There are two basic ways of defining a curve—in terms of the polygon vertices, and in terms of the polygon sides [10]. Even though, the latter is the form, which was originally used by Pierre Bézier [2,3,4], we consider the former throughout our paper. There are two reasons for developing a formulation of the Bézier curve in terms of polygon vertices rather than polygon sides. To begin with, the formulation becomes more elegant. Furthermore, as a general principle, it is better to program in terms of absolute vectors rather than a chain of relative vectors, irrespective of the particular user interface, when transformations such as rotation are to be applied to the vectors, because rounding errors do not have the cumulative effect which sometimes give rise to poor drawings. This can be particularly noticeable when transformations are performed, for reasons of speed, in a small satellite graphics computer [10].

A parametric Bézier curve is defined by its control points. The curve does not necessarily go through the control points. There may be 2, 3, 4 or more. For instance, Fig. 1 shows a linear, a quadratic, and cubic Bézier curve, respectively. The figures are drawn using a geometric approach called “de Casteljau’s algorithm”. It is the most common approach for drawing Bézier curves in CAGD. For more details on the algorithm, see Ref. [9].

Fig. 1
figure 1

Images taken from Ref. [19]

a Two-point Bézier curve. b Three-point (quadratic) Bézier curve. c Four-point (cubic) Bézier curve.

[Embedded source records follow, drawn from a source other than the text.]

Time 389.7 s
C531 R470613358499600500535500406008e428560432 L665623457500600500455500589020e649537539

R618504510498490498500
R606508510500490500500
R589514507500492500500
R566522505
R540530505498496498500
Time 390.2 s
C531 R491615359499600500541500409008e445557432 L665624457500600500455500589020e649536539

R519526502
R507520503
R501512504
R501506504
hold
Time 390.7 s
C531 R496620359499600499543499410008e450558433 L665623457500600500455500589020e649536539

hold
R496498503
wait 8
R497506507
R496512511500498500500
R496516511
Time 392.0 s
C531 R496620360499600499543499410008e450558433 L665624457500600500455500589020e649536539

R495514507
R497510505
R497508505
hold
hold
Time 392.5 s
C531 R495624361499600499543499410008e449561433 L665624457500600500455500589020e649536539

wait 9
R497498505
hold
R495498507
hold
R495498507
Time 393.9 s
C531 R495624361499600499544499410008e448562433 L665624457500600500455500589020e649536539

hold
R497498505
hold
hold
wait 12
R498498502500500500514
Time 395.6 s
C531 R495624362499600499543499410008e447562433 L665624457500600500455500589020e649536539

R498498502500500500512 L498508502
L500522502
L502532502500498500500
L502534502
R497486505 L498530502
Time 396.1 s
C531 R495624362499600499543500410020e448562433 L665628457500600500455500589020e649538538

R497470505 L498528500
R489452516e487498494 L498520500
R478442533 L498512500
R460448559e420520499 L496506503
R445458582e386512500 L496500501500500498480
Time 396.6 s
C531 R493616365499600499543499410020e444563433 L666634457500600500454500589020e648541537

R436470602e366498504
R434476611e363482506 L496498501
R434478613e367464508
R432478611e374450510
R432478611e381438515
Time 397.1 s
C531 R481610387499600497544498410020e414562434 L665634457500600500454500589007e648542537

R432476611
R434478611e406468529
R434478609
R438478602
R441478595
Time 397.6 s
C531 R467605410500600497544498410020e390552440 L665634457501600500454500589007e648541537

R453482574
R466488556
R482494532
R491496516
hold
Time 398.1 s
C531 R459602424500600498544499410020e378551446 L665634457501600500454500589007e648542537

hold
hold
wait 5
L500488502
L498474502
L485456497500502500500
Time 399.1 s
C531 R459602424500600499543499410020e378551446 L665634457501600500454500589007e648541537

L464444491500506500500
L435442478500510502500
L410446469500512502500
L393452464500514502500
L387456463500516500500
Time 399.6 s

A cubic Bézier curve can be written in a matrix form by expanding the analytic definition of the curve into its Bernstein polynomial coefficients, and then writing these coefficients in a matrix form using the polynomial power basis [15]. The Bernstein polynomialsFootnote 4 of degree n are defined by Eq. 1 (for more details on Bézier curves, see Ref. [18]):

$$\begin{aligned} B_{i,n}(t)={n \atopwithdelims ()i}t^i(1-t)^{n-i} \end{aligned}$$
(1)

A Bézier curve uses Bernstein polynomials as basis. A cubic (degree 3 or order 4) is represented by the following:

$$\begin{aligned} {\text{Bezier}}(t) & = \sum\limits_{{i = 0}}^{3} {{\mathbf{P}}_{{\mathbf{i}}} {\mathbf{B}}_{{\mathbf{i}}} ({\mathbf{t}})} \\ & = (1 - t)^{3} {\mathbf{P}}_{{\mathbf{0}}} + 3t(1 - t)^{2} {\mathbf{P}}_{{\mathbf{1}}} + 3t^{2} (1 - t){\mathbf{P}}_{{\mathbf{2}}} + t^{3} {\mathbf{P}}_{{\mathbf{3}}} \\ \end{aligned}$$
(2)
$$\begin{aligned}&=\begin{bmatrix} 1&t&t^2&t^3 \end{bmatrix}\cdot \begin{bmatrix} 1&{}0&{}0&{}0 \\ -3&{}3&{}0&{}0 \\ 3&{}-6&{}3&{}0 \\ -1&{}3&{}-3&{}1 \end{bmatrix}\cdot \begin{bmatrix} \mathbf {P_0}\\ \mathbf {P_1}\\ \mathbf {P_2}\\ \mathbf {P_3 } \end{bmatrix}. \end{aligned}$$
(3)

Catmull–Rom Splines

Catmull–Rom splines are a family of cubic interpolating splines formulated such that the tangent at each point \({\mathbf {P}} _{i}\) is calculated using the previous and next point on the spline [29]. Unlike a Bézier curve, a (Centripetal) Catmull–Rom spline is defined for only 4 control points (see Fig. 2), i.e., a single Catmull–Rom segment is cubic. As it is an interpolating spline, the curve goes, through its control points, \({\mathbf {P}} _{0},{\mathbf {P}} _{1},{\mathbf {P}} _{2},{\mathbf {P}} _{3}\), and it is only drawn from \({\mathbf {P}} _{1}\) to \({\mathbf {P}} _{2}\) (Fig. 2). The curve is named after Edwin Catmull and Raphael Rom. The principal advantage of this technique is that the points along the original set of points also make up the control points for the spline curve [6].

Fig. 2
figure 2

Image taken from Ref. [13]

Catmull–Rom spline interpolation with four points.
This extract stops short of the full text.